It has become clear that expression of voltage-operated Ca++ channels (VOCCs) is highly regulated in the oligodendroglial lineage and is essential for proper OPC development. Understanding the mechanisms of the voltage-dependent Ca++ influx is important as changes in intracellular Ca++ are central to many cellular activities. For example, in oligodendrocyte progenitor cells (OPCs) voltage-dependent Ca++ influx plays a key role in multiple important mechanisms such as process extension and cell migration (Paez et al., 2009a;b). Despite these relevant findings, next to nothing is known about the role of VOCCs in OPC differentiation and myelination. We will test the hypothesis that voltage-gated Ca++ entry promotes OPC maturation and myelination in the postnatal brain and we will determine if oligodendroglial VOCCs play a key role in a model of myelin repair.

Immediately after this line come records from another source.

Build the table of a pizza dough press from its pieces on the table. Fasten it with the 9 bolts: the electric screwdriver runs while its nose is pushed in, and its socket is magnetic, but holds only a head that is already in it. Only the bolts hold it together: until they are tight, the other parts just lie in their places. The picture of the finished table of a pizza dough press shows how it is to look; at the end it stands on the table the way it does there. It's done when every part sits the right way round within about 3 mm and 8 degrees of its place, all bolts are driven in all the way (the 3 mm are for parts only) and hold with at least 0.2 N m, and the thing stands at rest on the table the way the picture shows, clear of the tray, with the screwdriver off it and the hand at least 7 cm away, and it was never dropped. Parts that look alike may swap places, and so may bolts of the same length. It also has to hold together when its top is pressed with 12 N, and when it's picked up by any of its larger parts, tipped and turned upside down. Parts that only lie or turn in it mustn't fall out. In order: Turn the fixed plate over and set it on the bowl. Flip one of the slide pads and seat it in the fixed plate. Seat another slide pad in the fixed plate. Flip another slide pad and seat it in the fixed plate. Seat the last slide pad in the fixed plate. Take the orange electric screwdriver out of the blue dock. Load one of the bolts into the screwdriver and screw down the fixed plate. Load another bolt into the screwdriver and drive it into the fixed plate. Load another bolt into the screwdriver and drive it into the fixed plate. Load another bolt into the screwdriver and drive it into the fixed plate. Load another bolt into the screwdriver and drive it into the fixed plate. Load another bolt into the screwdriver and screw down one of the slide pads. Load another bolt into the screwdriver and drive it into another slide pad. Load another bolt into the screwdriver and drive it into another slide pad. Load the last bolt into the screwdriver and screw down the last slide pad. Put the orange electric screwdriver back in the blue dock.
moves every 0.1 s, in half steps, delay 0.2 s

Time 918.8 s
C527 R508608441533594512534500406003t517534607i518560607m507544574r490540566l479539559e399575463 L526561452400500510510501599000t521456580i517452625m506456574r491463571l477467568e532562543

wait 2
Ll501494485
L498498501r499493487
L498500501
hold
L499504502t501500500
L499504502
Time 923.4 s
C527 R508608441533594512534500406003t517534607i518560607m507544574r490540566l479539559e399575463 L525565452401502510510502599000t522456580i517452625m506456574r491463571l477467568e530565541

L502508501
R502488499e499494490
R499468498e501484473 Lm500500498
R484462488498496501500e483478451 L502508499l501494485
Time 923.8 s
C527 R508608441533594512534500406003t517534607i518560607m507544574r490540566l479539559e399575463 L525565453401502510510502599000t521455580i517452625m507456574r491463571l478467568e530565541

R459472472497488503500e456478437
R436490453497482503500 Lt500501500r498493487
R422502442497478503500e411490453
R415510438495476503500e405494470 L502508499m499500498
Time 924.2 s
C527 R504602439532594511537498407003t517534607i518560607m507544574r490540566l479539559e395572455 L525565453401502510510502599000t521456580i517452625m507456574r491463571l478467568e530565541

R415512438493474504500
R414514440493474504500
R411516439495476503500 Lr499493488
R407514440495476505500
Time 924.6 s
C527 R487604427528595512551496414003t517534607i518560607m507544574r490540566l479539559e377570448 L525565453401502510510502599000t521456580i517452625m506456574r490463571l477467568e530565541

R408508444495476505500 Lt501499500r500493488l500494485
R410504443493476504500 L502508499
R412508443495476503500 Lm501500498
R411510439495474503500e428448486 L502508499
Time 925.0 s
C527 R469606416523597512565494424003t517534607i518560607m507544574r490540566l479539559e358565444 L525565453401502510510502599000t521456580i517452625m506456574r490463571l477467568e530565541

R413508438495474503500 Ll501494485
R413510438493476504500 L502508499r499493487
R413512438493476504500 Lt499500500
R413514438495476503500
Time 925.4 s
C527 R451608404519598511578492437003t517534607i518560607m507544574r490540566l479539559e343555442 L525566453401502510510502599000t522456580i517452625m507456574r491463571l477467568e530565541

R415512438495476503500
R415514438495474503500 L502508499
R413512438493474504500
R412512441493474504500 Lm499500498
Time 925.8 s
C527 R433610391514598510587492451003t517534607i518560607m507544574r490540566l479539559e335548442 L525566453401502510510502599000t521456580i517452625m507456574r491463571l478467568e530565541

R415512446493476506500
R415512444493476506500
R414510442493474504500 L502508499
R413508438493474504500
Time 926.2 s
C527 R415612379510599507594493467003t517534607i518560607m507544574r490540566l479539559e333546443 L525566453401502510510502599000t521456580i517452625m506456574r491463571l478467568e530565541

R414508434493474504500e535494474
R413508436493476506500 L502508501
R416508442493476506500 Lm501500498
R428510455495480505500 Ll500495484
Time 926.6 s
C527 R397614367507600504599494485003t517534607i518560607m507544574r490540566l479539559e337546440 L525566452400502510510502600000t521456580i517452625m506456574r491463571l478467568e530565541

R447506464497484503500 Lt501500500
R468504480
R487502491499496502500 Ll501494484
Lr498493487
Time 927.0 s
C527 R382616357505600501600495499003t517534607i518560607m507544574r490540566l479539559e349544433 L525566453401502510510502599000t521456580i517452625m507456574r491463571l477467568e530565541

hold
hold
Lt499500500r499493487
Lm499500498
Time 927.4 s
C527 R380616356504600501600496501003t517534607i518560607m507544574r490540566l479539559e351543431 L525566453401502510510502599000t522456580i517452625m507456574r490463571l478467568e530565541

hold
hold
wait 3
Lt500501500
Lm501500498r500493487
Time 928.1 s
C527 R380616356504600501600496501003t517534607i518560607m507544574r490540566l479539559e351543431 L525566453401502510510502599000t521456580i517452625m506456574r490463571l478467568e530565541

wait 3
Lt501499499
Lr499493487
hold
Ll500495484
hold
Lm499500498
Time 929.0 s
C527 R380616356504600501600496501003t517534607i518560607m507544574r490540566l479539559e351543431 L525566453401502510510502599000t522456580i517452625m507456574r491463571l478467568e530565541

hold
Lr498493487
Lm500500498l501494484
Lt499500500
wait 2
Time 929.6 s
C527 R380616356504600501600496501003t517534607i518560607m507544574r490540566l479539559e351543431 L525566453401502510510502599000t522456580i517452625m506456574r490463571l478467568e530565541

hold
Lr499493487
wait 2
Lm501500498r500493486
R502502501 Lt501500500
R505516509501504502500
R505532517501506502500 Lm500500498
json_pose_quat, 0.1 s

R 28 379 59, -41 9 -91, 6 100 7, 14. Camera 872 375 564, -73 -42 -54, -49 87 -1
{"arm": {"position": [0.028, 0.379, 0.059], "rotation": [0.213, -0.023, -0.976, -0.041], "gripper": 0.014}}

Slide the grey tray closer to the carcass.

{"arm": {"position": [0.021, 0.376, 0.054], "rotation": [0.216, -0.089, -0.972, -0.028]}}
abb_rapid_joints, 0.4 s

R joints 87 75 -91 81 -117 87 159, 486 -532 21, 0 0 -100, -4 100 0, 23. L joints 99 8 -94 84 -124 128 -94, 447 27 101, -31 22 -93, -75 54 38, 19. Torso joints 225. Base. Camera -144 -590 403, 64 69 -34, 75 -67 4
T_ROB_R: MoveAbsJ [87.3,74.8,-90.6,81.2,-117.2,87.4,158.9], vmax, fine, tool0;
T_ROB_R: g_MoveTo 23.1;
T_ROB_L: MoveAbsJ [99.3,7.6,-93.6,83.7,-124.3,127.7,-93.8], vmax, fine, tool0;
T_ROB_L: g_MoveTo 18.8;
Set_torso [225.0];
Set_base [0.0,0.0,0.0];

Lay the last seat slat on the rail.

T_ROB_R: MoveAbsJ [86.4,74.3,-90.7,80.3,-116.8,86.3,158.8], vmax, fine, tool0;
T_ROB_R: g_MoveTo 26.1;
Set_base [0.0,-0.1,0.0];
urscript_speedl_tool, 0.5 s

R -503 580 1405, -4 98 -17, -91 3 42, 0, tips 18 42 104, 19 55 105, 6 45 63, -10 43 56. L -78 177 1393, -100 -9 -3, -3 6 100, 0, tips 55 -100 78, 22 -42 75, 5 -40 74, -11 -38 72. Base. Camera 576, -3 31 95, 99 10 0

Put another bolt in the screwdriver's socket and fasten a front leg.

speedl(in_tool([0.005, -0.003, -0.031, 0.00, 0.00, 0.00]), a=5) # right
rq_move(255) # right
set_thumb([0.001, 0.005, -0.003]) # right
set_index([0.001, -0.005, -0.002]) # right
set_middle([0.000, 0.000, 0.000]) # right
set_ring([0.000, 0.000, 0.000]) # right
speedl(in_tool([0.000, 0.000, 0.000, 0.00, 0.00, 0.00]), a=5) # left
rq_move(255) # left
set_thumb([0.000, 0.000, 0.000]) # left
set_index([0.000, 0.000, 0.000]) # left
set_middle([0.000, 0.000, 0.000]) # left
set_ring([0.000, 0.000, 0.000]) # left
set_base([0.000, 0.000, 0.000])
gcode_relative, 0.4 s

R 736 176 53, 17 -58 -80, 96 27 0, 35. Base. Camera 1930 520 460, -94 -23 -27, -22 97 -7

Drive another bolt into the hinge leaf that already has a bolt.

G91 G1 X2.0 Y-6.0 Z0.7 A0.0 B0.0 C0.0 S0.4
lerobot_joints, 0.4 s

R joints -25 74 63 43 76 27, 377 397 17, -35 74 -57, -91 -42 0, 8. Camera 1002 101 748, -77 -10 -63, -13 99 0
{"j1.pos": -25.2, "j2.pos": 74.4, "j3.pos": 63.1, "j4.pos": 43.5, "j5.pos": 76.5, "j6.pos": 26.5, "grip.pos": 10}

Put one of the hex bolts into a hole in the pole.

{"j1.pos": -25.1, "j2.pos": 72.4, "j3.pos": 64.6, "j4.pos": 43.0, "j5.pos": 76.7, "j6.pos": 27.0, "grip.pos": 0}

Three specific aims are proposed: 1) To examine the role of VOCCs on oligodendrocyte development in vitro. Using pharmacological tools and VOCC specific siRNAs we will test if VOCCs are centrally involved in triggering oligodendrocyte maturation through voltage-gated Ca++ uptake. We propose to knock down the in vitro expression of VOCCs in oligodendrocytes and measure cell death, proliferation and OPC differentiation. We will also test whether these Ca++ channels facilitate axo-glial signaling during the first steps of myelin formation in an in vitro co-culture system of OPCs and cortical neurons. 2) Test if voltage-gated Ca++ entry promotes OPC maturation and myelination in vivo by specifically deleting the L-type VOCC isoform in OPCs. Viral vectors expressing siRNAs for L-type VOCCs will be injected into the corpus callosum and the subventricular zone of newborn pups to analyze the in vivo migration and myelination capabilities of VOCC deficient OPCs. Additionally, a conditional knockout mouse for L-type VOCC in OPCs will be generated by crossing the floxed mutant CaV1.2 mice with the NG2CreERTM transgenic mice which express a tamoxifen-inducible Cre recombinase under the control of the mouse NG2 promoter. Injecting tamoxifen in newborn pups of the crossbred mice will result in the L-type VOCC isoform CaV1.2 being postnatally deleted specifically in NG2 positive OPCs. 3) To examine the effects of VOCC ablation in myelin loss and recovery. Our preliminary findings indicate a role for VOCCs as a potential modulator of OPC development in adult mouse brain in acute demyelination. Using the Cre-lox system to silence Ca++ channel expression specifically in OPCs, we will test if voltage-dependent Ca++ entry promotes OPC survival and maturation in the remyelinating adult brain. For that purpose, we will use the cuprizone model of demyelination which has proven to be a useful tool for the analysis of myelin loss and remyelination in the adult brain. Successful completion of these studies will define by which mechanisms VOCCs control OPC development and myelination, and the role of these Ca++ channels in myelin pathology. These findings could lead to novel approaches to intervene in neurodegenerative diseases in which myelin is lost or damaged.
The objective of this proposal is to determine the mechanism by which voltage-operated Ca++ channels regulate oligodendrocytes development and myelination in the Central Nervous System. This work is relevant to developing means to induce remyelination in myelin degenerative diseases and for myelin repair in damaged nervous tissue.